Failure to Provide Accessible Call Light for Resident
Penalty
Summary
The deficiency involves the facility’s failure to ensure that a resident’s room was adequately equipped with an individual call system device, as required by facility policy. Resident C’s clinical record, reviewed on 1/23/26, showed diagnoses including anoxic brain injury, acute respiratory failure with hypoxia, hypercapnia, and anxiety. The resident’s care plan dated 1/13/26 identified a risk for falls and directed that the resident’s call light be placed within reach. During an observation on 1/28/26 at 1:26 p.m., Resident C was found resting in bed with eyes closed and without a call light in place.
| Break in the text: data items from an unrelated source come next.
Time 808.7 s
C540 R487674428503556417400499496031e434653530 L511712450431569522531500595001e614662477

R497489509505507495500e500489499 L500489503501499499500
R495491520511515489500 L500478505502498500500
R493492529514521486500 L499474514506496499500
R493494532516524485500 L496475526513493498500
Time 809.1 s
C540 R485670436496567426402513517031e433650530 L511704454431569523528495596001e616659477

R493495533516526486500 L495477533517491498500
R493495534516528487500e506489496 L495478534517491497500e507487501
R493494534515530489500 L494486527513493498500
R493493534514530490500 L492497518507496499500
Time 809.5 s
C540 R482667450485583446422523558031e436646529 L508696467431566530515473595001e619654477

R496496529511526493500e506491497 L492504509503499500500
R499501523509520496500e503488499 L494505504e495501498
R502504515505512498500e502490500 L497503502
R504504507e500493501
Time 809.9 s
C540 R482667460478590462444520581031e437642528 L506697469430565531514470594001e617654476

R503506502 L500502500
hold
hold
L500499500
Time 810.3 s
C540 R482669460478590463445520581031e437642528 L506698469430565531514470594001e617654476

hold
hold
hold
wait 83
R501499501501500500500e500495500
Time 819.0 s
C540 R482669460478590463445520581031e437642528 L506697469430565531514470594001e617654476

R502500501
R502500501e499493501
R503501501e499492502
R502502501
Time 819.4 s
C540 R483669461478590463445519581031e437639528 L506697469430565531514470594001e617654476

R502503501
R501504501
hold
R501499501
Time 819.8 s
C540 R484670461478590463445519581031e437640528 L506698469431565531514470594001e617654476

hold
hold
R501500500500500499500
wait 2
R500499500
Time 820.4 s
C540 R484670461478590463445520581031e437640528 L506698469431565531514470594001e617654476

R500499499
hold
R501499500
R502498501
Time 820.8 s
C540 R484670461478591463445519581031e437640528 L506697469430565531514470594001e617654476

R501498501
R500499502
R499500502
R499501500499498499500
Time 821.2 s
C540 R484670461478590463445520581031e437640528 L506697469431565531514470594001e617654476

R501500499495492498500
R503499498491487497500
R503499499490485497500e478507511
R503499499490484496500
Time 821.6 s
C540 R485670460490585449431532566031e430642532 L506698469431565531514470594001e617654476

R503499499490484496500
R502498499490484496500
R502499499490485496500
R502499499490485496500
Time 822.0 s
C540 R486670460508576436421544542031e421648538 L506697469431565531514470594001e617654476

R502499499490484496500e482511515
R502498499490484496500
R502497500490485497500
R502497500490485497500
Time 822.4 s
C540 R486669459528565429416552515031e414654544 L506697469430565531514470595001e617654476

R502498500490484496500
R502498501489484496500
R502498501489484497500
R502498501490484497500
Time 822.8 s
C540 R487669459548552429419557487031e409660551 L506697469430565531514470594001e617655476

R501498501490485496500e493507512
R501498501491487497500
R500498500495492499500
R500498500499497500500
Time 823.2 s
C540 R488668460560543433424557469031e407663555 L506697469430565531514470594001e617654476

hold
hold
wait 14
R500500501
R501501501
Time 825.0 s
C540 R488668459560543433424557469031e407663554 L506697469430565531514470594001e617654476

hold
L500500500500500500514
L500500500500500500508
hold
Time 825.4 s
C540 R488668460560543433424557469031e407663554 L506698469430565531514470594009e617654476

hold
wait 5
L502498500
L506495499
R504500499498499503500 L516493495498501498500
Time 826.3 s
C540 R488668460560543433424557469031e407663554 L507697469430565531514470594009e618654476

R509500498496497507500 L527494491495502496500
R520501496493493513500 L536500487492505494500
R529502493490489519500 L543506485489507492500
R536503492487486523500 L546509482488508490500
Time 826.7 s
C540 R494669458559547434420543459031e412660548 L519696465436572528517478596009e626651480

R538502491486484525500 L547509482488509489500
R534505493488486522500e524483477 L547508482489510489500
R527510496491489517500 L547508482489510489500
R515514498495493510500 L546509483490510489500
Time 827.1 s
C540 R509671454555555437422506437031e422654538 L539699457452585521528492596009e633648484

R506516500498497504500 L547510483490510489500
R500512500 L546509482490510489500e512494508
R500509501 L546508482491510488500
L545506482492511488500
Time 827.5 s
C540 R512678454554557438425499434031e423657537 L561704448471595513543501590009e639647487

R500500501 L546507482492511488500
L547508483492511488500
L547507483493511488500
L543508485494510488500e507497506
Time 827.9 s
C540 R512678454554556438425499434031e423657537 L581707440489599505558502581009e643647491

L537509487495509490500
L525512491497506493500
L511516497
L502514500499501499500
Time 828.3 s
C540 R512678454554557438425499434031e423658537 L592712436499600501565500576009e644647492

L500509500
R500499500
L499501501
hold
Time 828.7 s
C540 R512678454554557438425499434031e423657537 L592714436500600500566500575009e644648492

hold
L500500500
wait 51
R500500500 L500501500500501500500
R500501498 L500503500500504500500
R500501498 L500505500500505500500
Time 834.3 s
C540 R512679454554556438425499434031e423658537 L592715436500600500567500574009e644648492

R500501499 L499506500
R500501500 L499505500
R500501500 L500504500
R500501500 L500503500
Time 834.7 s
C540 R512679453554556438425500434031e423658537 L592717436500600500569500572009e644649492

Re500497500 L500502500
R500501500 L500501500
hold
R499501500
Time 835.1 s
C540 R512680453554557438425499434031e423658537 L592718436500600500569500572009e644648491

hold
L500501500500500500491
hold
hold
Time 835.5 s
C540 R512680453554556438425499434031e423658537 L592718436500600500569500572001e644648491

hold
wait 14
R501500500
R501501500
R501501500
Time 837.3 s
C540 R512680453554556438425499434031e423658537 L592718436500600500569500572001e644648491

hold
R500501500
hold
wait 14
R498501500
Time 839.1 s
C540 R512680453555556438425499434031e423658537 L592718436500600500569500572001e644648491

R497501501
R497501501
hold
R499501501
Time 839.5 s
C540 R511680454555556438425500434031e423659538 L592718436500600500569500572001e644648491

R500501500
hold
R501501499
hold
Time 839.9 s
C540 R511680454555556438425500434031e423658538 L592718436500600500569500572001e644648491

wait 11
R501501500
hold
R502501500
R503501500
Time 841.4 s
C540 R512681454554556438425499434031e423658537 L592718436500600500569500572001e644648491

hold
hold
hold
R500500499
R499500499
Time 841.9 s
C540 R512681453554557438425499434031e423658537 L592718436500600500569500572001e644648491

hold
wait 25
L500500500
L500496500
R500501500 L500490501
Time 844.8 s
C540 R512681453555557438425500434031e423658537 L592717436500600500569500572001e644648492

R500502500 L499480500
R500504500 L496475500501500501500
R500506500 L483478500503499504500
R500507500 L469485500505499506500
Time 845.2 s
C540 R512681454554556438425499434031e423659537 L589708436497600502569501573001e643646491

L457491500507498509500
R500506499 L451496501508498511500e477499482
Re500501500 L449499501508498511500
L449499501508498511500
In the same observation, only a single call cord was present in the room, and it was positioned for the use of the resident’s roommate, leaving Resident C without access to a call system. When CNA 5 entered the room at 1:27 p.m., she confirmed that she did not see a call light for Resident C and stated there should have been a split call cord in the room. At 1:29 p.m., an LPN stated that all residents should have a call light within reach. The Regional Nurse Consultant later provided the facility’s undated “Call Lights” policy, which states that the facility will have a system in place to allow staff to respond promptly to residents’ calls for assistance and that a functioning call light must always be available and accessible to the resident in their room. This deficiency was cited under 3.1-19(u) and related to intakes 2712868, 2713745, and 2718083.